Beth Ditto erinnert an ein anderes Dickerchen, das schon mal mal berühmt war – die kniende Nackte am Strand, unterm Sonnenschirm. Wann war das, in den 70ern oder 80ern? Jedenfalls zu einer Zeit, als ein paar Kilo zuviel auf den Hüften eine Frau nicht für den Rest ihres Lebens in Depressionen stürzten.
In der Mode hängt angeblich die Saumlänge mit der Konjunktur zusammen, wie die Kurve auf der Anzeigentafel der Börse. Je besser die Zeiten, desto kürzer die Röcke, heißt es. Da liegt ein Umkehrschluss nahe.

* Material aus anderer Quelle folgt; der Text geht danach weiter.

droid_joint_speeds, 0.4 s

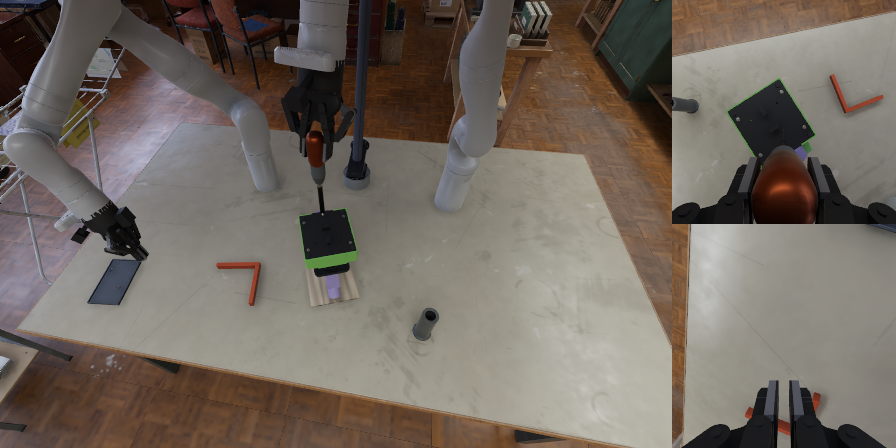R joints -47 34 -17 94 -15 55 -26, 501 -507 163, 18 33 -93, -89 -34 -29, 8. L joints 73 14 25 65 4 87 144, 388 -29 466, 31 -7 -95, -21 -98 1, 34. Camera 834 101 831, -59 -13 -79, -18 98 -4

Je schlechter die Zeiten, desto runder die Mädchen.
Übrigens ist Chefredakteurin
Katie Grand das wahrscheinlich größte Talente, das momentan im Frauenzeitschriftenmarkt zugange ist. Es könnte gut sein, dass Condè Nast mit ihr Anna Wintours Nachfolgerin aufbaut.

Das deutschlandweit stilbildende Druckerzeugnis Instyle hat das Model Agyness Deyn als It-Girl geoutet.

Nicht, dass diese Information neu wäre. Von der Süddeutschen über den Spiegel bis hin zur gesamten Frauen- und Klatschpresse – kein Blatt, das sich dem Zeitgeist verpflichtet fühlt, kann im Moment die Britin ignorieren. Ihre gefühlte Popularität erreicht schon fast die der angelsächsischen Überikone Lady Di.

Da It-Girls allgemein als Geschmacksbarometer gelten, ist interessant, was Miss Deyn auf dem Instyle-Foto trägt. Das Ganze sieht zwar aus wie für das Party-Motto „Punk“ zurechtgepfriemelt, darf aber nicht als Schnapsidee unterschätzt werden. Es zeigt klar, was modemäßig demnächst auf uns zu kommt. Nö, nicht die Union-Jack-Tasche. Seit den letzten Sportereignissen ist jegliches Flaggendesign wegen inflationärer Verbreitung streng verboten. Pumps zu knöchellangen Röhrenhosen gehören auch in den Abfalleimer der Modegeschichte. Und falls das ein Kreuz sein sollte, was da im Dekollete baumelt, das gilt höchstens noch bei Kirchentagsbesuchern als chic.

Nein, das zukunftsweisende Teil dieses Ensembles ist der Pullover. Mit heißer Nadel selbstgestrickt, zipfelig und löchrig, wegen funktionierender Luftzufuhr partytauglich. Kreationen wie diese sind absolut im Kommen.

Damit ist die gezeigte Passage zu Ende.